Welcome to Expositing Ephesians

THIS BLOG IS DEDICATED to one of the chief passions of my life and ministry, The Epistle of Paul to the Ephesians. I believe this epistle is at the very core of the Christian life. I spent years in the study of it and then three and one half years expositing it from my pulpit. I hope this blog will be a blessing to you as I share that exposition. I also hope you will tell others about this blog. Please check for new posts each Monday .

Monday, August 3, 2015

The Demands of Walking According to Light (4)



The first demand of walking according to light in Ephesians 5:11-14 is be separate, (v. 11a) and the second is that we are to take a stand (11b-13).

Third, we must not sleep in verse 14: Wherefore he saith, Awake thou that sleepest, and arise from the dead, and Christ shall give thee light.

Just as no light enters our eyes when we are asleep physically, likewise no spiritual light enters when we are asleep spiritually. So Paul commands awake thou that sleepest. Awake is egeirō. Used literally, it means “to rise from sleep, implying also the idea of rising up from the posture of sleep.” In Matthew 8:25, for example, where the terrified disciples came to Jesus “and awoke him, saying, Lord, save us: we perish,” we can picture them shaking Him awake and yanking Him up to his feet to do something. Used metaphorically, of course, it speaks of waking up from lethargy or sluggishness.

I would submit, however, that both ideas are implicit. To illustrate, as most teenage boys, I remember my parents trying to wake me up from that deep teenage boy sleep, which enables them to peacefully sleep through a freight train thundering through their room. After finally waking me up and getting a response, one of them would five minutes later call again, “Are you awake?” at which time I would groggily answer, “Yes.” But was I? Of course not. I was conscious, but still in the position of sleep, far from awake, alert, and ready for the day.

The same is true spiritually. Many Christians are conscious—they profess Christ, go to Church, pray, and so forth. But many of them are not really awake, not really out of the posture of sleep, not alert and ready for the challenges and commands of Christian living. Oh, how we need to awake!

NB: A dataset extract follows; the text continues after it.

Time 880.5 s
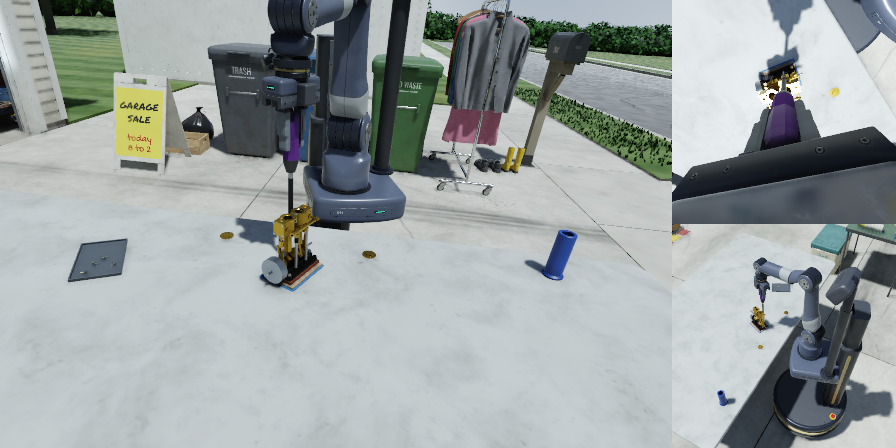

The words Wherefore he saith indicate that this verse is a quotation of something, and many commentators have wondered about the source. Some have speculated that is from the Apocrypha, which is ridiculous because neither Paul nor any other New Testament writer ever quotes the Apocrypha. After all, why would they?

Many others, however, think that these lines are from an early Christian hymn. While that might very well be true, there can be little doubt that they are based upon some Old Testament Scripture. This is obvious because Paul used the very same words, Wherefore he saith, back in 4:8, where he partially quotes Psalm 68:18. As John Eadie observes, “It would be quite contrary to Pauline usage to suppose that this formula introduced any citation but one from the Old Testament.”

What Old Testament Scripture, then, does Paul adapt here? Isaiah 60:1: “Arise, shine; for thy light is come, and the glory of the LORD is risen upon thee.” While some commentators say that there is little or no similarity between these two verses, the more one compares them the more likeness he sees. Because of the darkness of sin around them, the people of Israel were admonished to put on the light of Jehovah’s glory since they had not been doing so. Paul brings this admonition into the Church Age, perhaps using his own “free rendering” of it. What a terrible thing it is that there are Christians today who are barely discernable from lost people; quite often values, goals, motives, priorities, and basic attitudes are the same. As theologian and commentator Charles Hodge correlates the two verses: “In both, there is the call to those who are asleep or dead to rise and to receive the light, and there is the promise that Jehovah, Lord, or Christ (equivalent terms in the mind of the apostle) would give them light.”

Paul goes on to say that such Christians are actually dead. No, this doesn’t mean they are dead spiritually, rather it means they are dead effectively; that is, such Christians are not growing and have no practical vitality or useful witness. This verse is a call to repentance and renewed devotion to the Lord. If we do, Paul adds, Christ shall give [us] light. The implication is that He will give us even more light than we have; that is, He will illumine His Word that much more to our hearts and minds.

Dear Christian, are you asleep? Let us all wake up!